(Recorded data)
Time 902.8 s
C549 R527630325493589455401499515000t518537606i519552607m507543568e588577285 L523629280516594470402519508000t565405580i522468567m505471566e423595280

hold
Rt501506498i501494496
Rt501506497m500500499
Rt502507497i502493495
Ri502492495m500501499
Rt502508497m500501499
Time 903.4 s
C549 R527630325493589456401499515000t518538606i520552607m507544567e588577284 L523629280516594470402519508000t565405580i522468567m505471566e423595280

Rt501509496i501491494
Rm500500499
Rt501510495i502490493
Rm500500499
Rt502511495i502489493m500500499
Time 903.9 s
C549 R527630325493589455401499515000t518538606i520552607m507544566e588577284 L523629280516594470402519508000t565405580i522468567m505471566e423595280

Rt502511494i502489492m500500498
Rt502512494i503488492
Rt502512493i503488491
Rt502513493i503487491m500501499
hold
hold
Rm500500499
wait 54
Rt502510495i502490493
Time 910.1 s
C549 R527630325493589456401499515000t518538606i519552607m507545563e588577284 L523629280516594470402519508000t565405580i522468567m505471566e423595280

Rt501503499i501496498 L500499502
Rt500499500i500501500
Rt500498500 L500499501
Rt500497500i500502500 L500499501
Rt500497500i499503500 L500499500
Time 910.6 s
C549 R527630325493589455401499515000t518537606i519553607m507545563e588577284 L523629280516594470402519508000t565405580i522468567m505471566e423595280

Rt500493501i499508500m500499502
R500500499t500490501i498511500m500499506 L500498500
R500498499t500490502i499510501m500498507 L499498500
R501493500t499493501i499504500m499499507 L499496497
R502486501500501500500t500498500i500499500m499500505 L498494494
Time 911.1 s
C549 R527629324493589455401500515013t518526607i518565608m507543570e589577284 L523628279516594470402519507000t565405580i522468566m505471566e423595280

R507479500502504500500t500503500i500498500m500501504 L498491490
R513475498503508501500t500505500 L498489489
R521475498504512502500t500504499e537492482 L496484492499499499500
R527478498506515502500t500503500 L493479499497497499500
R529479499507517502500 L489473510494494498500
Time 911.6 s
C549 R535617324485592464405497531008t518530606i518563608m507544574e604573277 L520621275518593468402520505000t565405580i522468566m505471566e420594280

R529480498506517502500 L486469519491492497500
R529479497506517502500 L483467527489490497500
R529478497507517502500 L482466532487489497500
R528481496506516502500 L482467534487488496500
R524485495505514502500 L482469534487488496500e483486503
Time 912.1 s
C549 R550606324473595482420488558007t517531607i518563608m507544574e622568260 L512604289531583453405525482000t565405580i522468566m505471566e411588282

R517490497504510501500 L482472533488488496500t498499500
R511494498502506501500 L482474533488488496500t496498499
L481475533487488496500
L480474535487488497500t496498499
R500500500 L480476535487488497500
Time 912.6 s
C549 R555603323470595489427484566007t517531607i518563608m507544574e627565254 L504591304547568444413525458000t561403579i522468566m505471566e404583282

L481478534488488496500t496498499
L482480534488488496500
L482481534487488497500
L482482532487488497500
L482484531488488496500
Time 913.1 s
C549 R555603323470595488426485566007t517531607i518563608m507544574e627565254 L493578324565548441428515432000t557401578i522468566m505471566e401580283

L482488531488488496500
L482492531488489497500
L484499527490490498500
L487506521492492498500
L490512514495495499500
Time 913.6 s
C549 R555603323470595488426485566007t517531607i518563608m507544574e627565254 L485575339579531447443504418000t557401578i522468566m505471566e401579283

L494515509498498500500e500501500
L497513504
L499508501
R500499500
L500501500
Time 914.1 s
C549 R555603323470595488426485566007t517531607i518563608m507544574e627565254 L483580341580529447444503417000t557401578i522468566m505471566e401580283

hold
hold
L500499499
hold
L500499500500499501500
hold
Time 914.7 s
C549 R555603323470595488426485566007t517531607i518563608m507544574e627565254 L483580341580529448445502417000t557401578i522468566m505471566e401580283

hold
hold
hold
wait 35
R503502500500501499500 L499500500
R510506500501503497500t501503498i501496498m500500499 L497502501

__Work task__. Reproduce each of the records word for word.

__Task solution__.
Time 902.8 s
C549 R527630325493589455401499515000t518537606i519552607m507543568e588577285 L523629280516594470402519508000t565405580i522468567m505471566e423595280

hold
Rt501506498i501494496
Rt501506497m500500499
Rt502507497i502493495
Ri502492495m500501499
Rt502508497m500501499
Time 903.4 s
C549 R527630325493589456401499515000t518538606i520552607m507544567e588577284 L523629280516594470402519508000t565405580i522468567m505471566e423595280

Rt501509496i501491494
Rm500500499
Rt501510495i502490493
Rm500500499
Rt502511495i502489493m500500499
Time 903.9 s
C549 R527630325493589455401499515000t518538606i520552607m507544566e588577284 L523629280516594470402519508000t565405580i522468567m505471566e423595280

Rt502511494i502489492m500500498
Rt502512494i503488492
Rt502512493i503488491
Rt502513493i503487491m500501499
hold
hold
Rm500500499
wait 54
Rt502510495i502490493
Time 910.1 s
C549 R527630325493589456401499515000t518538606i519552607m507545563e588577284 L523629280516594470402519508000t565405580i522468567m505471566e423595280

Rt501503499i501496498 L500499502
Rt500499500i500501500
Rt500498500 L500499501
Rt500497500i500502500 L500499501
Rt500497500i499503500 L500499500
Time 910.6 s
C549 R527630325493589455401499515000t518537606i519553607m507545563e588577284 L523629280516594470402519508000t565405580i522468567m505471566e423595280

Rt500493501i499508500m500499502
R500500499t500490501i498511500m500499506 L500498500
R500498499t500490502i499510501m500498507 L499498500
R501493500t499493501i499504500m499499507 L499496497
R502486501500501500500t500498500i500499500m499500505 L498494494
Time 911.1 s
C549 R527629324493589455401500515013t518526607i518565608m507543570e589577284 L523628279516594470402519507000t565405580i522468566m505471566e423595280

R507479500502504500500t500503500i500498500m500501504 L498491490
R513475498503508501500t500505500 L498489489
R521475498504512502500t500504499e537492482 L496484492499499499500
R527478498506515502500t500503500 L493479499497497499500
R529479499507517502500 L489473510494494498500
Time 911.6 s
C549 R535617324485592464405497531008t518530606i518563608m507544574e604573277 L520621275518593468402520505000t565405580i522468566m505471566e420594280

R529480498506517502500 L486469519491492497500
R529479497506517502500 L483467527489490497500
R529478497507517502500 L482466532487489497500
R528481496506516502500 L482467534487488496500
R524485495505514502500 L482469534487488496500e483486503
Time 912.1 s
C549 R550606324473595482420488558007t517531607i518563608m507544574e622568260 L512604289531583453405525482000t565405580i522468566m505471566e411588282

R517490497504510501500 L482472533488488496500t498499500
R511494498502506501500 L482474533488488496500t496498499
L481475533487488496500
L480474535487488497500t496498499
R500500500 L480476535487488497500
Time 912.6 s
C549 R555603323470595489427484566007t517531607i518563608m507544574e627565254 L504591304547568444413525458000t561403579i522468566m505471566e404583282

L481478534488488496500t496498499
L482480534488488496500
L482481534487488497500
L482482532487488497500
L482484531488488496500
Time 913.1 s
C549 R555603323470595488426485566007t517531607i518563608m507544574e627565254 L493578324565548441428515432000t557401578i522468566m505471566e401580283

L482488531488488496500
L482492531488489497500
L484499527490490498500
L487506521492492498500
L490512514495495499500
Time 913.6 s
C549 R555603323470595488426485566007t517531607i518563608m507544574e627565254 L485575339579531447443504418000t557401578i522468566m505471566e401579283

L494515509498498500500e500501500
L497513504
L499508501
R500499500
L500501500
Time 914.1 s
C549 R555603323470595488426485566007t517531607i518563608m507544574e627565254 L483580341580529447444503417000t557401578i522468566m505471566e401580283

hold
hold
L500499499
hold
L500499500500499501500
hold
Time 914.7 s
C549 R555603323470595488426485566007t517531607i518563608m507544574e627565254 L483580341580529448445502417000t557401578i522468566m505471566e401580283

hold
hold
hold
wait 35
R503502500500501499500 L499500500
R510506500501503497500t501503498i501496498m500500499 L497502501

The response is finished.